The Herzogian key to processing a future vision so bleak isn’t to worry, perhaps, but to take that information and turn it back on one’s own life—to examine how we live now, and how we might be living better.
“It’s not that I feel threatened by it,” he said. “We simply have to take a good, hard look at what our mistakes are and improve what we are doing. Like Drill, baby, drill—that’s outright stupid, and that’s one of the glorious overlooked sides of the internet. I read newspapers online, and every single time I read a newspaper I know that a chunk of wood didn’t have to be cut down and made into paper pulp. And since I am using the internet for emails, I do many things nowadays on email or even sometimes on Skype. Before, I would drive in my car.

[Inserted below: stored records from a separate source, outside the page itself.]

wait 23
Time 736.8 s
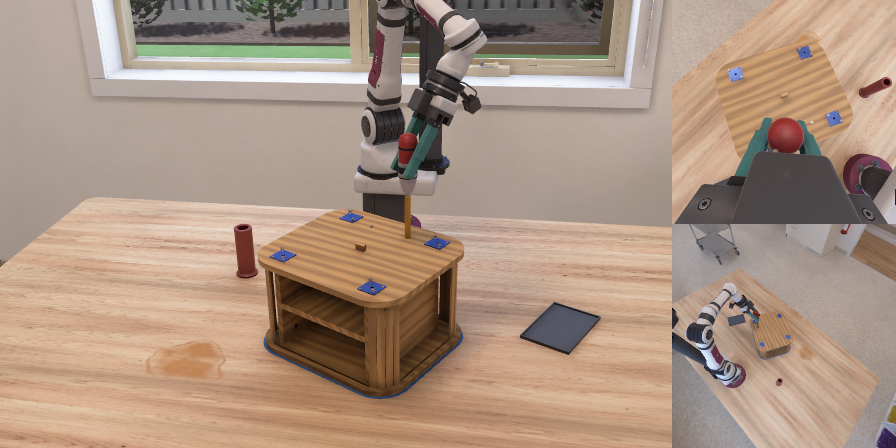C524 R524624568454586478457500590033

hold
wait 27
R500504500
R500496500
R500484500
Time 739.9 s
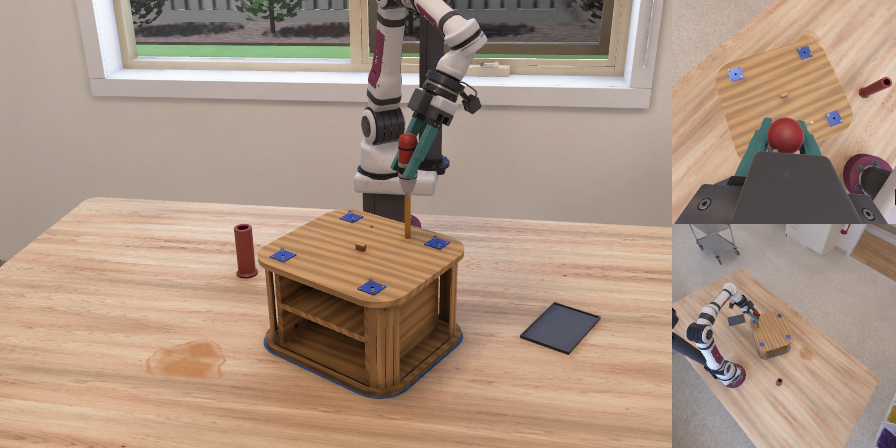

Today I drive 90 percent less than I did 20 years ago.”
“You see, it’s not that we should wait, that politics are so stupid they cannot come to an agreement about climate change. Forget about politics. It’s every single one of us. Think about, ‘Do I really need to use my car? Do I really need to leave the light switched on when I walk out of the room?’ There are certain automatic things. When I walk out, I don’t even think about it—I switch off the light.”
Since Herzog’s so bullish on life made better by the Internet Age, I ask, does he think it’s impacted that other dominant concern of 21st century humans—love—for better or worse?Herzog, who’s been married to photographer Lena Herzog since 1999, lit up at the subject and broke into a warm grin. “I think it’s basically the same,” he mused thoughtfully. “It doesn’t matter what your tools are. It’s the quality. The quality of an encounter … and the kind of emotional attachment, the kind of respect and love you have… is the only thing that counts.”